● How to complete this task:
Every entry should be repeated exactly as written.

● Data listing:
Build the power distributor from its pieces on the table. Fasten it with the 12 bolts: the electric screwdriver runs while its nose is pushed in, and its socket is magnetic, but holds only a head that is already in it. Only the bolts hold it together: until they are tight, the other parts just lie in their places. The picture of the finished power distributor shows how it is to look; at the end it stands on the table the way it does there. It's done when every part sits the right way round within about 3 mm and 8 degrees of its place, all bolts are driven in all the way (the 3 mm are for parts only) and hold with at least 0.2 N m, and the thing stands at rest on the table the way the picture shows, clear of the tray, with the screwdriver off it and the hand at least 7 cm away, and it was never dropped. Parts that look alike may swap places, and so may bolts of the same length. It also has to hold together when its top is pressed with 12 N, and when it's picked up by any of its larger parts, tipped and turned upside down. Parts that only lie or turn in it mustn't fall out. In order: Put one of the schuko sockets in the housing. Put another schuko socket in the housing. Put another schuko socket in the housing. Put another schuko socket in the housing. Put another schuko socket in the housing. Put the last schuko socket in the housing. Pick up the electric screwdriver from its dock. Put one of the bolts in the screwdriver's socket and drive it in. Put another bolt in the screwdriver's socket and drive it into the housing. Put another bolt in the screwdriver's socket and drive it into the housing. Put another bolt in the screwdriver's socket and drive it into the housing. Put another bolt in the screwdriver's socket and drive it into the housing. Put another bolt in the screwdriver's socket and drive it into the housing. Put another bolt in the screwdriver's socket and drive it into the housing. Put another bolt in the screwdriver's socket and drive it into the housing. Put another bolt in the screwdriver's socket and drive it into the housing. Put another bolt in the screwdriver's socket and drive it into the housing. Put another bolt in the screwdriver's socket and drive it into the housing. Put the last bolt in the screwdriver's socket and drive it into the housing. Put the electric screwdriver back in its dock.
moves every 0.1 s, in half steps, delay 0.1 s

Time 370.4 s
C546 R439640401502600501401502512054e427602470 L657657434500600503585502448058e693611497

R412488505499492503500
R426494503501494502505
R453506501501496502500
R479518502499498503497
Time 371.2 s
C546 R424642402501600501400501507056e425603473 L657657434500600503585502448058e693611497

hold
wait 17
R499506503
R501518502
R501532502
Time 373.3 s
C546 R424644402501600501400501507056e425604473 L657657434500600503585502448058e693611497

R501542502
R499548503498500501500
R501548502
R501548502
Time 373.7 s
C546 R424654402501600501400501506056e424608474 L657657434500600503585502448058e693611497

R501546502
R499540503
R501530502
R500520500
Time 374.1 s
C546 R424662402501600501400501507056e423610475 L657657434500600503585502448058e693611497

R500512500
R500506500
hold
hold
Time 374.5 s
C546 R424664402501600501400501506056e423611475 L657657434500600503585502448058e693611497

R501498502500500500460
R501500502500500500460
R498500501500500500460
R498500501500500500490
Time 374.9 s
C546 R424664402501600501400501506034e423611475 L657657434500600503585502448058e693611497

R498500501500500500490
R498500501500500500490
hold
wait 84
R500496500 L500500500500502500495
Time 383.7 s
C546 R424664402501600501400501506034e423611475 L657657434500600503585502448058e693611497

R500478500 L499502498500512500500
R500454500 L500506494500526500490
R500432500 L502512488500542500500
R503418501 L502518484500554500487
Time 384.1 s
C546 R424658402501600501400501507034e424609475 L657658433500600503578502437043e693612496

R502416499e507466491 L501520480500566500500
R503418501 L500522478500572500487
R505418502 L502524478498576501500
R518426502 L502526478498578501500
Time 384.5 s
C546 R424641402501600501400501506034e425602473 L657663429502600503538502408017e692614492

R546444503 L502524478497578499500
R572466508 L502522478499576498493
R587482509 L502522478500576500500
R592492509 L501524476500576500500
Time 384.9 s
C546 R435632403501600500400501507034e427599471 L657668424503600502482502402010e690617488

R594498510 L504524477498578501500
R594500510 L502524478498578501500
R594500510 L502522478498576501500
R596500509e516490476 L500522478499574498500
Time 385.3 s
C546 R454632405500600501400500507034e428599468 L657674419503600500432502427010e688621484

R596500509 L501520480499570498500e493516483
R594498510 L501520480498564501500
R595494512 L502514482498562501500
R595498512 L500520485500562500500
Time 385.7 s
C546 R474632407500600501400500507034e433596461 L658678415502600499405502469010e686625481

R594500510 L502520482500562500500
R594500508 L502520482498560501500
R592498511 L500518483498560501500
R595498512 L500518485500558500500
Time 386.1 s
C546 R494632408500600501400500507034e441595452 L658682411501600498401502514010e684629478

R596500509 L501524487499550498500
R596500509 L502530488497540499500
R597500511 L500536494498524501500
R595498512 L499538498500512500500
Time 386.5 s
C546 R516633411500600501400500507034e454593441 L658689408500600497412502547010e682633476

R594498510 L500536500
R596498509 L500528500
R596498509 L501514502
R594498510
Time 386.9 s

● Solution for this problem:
Build the power distributor from its pieces on the table. Fasten it with the 12 bolts: the electric screwdriver runs while its nose is pushed in, and its socket is magnetic, but holds only a head that is already in it. Only the bolts hold it together: until they are tight, the other parts just lie in their places. The picture of the finished power distributor shows how it is to look; at the end it stands on the table the way it does there. It's done when every part sits the right way round within about 3 mm and 8 degrees of its place, all bolts are driven in all the way (the 3 mm are for parts only) and hold with at least 0.2 N m, and the thing stands at rest on the table the way the picture shows, clear of the tray, with the screwdriver off it and the hand at least 7 cm away, and it was never dropped. Parts that look alike may swap places, and so may bolts of the same length. It also has to hold together when its top is pressed with 12 N, and when it's picked up by any of its larger parts, tipped and turned upside down. Parts that only lie or turn in it mustn't fall out. In order: Put one of the schuko sockets in the housing. Put another schuko socket in the housing. Put another schuko socket in the housing. Put another schuko socket in the housing. Put another schuko socket in the housing. Put the last schuko socket in the housing. Pick up the electric screwdriver from its dock. Put one of the bolts in the screwdriver's socket and drive it in. Put another bolt in the screwdriver's socket and drive it into the housing. Put another bolt in the screwdriver's socket and drive it into the housing. Put another bolt in the screwdriver's socket and drive it into the housing. Put another bolt in the screwdriver's socket and drive it into the housing. Put another bolt in the screwdriver's socket and drive it into the housing. Put another bolt in the screwdriver's socket and drive it into the housing. Put another bolt in the screwdriver's socket and drive it into the housing. Put another bolt in the screwdriver's socket and drive it into the housing. Put another bolt in the screwdriver's socket and drive it into the housing. Put another bolt in the screwdriver's socket and drive it into the housing. Put the last bolt in the screwdriver's socket and drive it into the housing. Put the electric screwdriver back in its dock.
moves every 0.1 s, in half steps, delay 0.1 s

Time 370.4 s
C546 R439640401502600501401502512054e427602470 L657657434500600503585502448058e693611497

R412488505499492503500
R426494503501494502505
R453506501501496502500
R479518502499498503497
Time 371.2 s
C546 R424642402501600501400501507056e425603473 L657657434500600503585502448058e693611497

hold
wait 17
R499506503
R501518502
R501532502
Time 373.3 s
C546 R424644402501600501400501507056e425604473 L657657434500600503585502448058e693611497

R501542502
R499548503498500501500
R501548502
R501548502
Time 373.7 s
C546 R424654402501600501400501506056e424608474 L657657434500600503585502448058e693611497

R501546502
R499540503
R501530502
R500520500
Time 374.1 s
C546 R424662402501600501400501507056e423610475 L657657434500600503585502448058e693611497

R500512500
R500506500
hold
hold
Time 374.5 s
C546 R424664402501600501400501506056e423611475 L657657434500600503585502448058e693611497

R501498502500500500460
R501500502500500500460
R498500501500500500460
R498500501500500500490
Time 374.9 s
C546 R424664402501600501400501506034e423611475 L657657434500600503585502448058e693611497

R498500501500500500490
R498500501500500500490
hold
wait 84
R500496500 L500500500500502500495
Time 383.7 s
C546 R424664402501600501400501506034e423611475 L657657434500600503585502448058e693611497

R500478500 L499502498500512500500
R500454500 L500506494500526500490
R500432500 L502512488500542500500
R503418501 L502518484500554500487
Time 384.1 s
C546 R424658402501600501400501507034e424609475 L657658433500600503578502437043e693612496

R502416499e507466491 L501520480500566500500
R503418501 L500522478500572500487
R505418502 L502524478498576501500
R518426502 L502526478498578501500
Time 384.5 s
C546 R424641402501600501400501506034e425602473 L657663429502600503538502408017e692614492

R546444503 L502524478497578499500
R572466508 L502522478499576498493
R587482509 L502522478500576500500
R592492509 L501524476500576500500
Time 384.9 s
C546 R435632403501600500400501507034e427599471 L657668424503600502482502402010e690617488

R594498510 L504524477498578501500
R594500510 L502524478498578501500
R594500510 L502522478498576501500
R596500509e516490476 L500522478499574498500
Time 385.3 s
C546 R454632405500600501400500507034e428599468 L657674419503600500432502427010e688621484

R596500509 L501520480499570498500e493516483
R594498510 L501520480498564501500
R595494512 L502514482498562501500
R595498512 L500520485500562500500
Time 385.7 s
C546 R474632407500600501400500507034e433596461 L658678415502600499405502469010e686625481

R594500510 L502520482500562500500
R594500508 L502520482498560501500
R592498511 L500518483498560501500
R595498512 L500518485500558500500
Time 386.1 s
C546 R494632408500600501400500507034e441595452 L658682411501600498401502514010e684629478

R596500509 L501524487499550498500
R596500509 L502530488497540499500
R597500511 L500536494498524501500
R595498512 L499538498500512500500
Time 386.5 s
C546 R516633411500600501400500507034e454593441 L658689408500600497412502547010e682633476

R594498510 L500536500
R596498509 L500528500
R596498509 L501514502
R594498510
Time 386.9 s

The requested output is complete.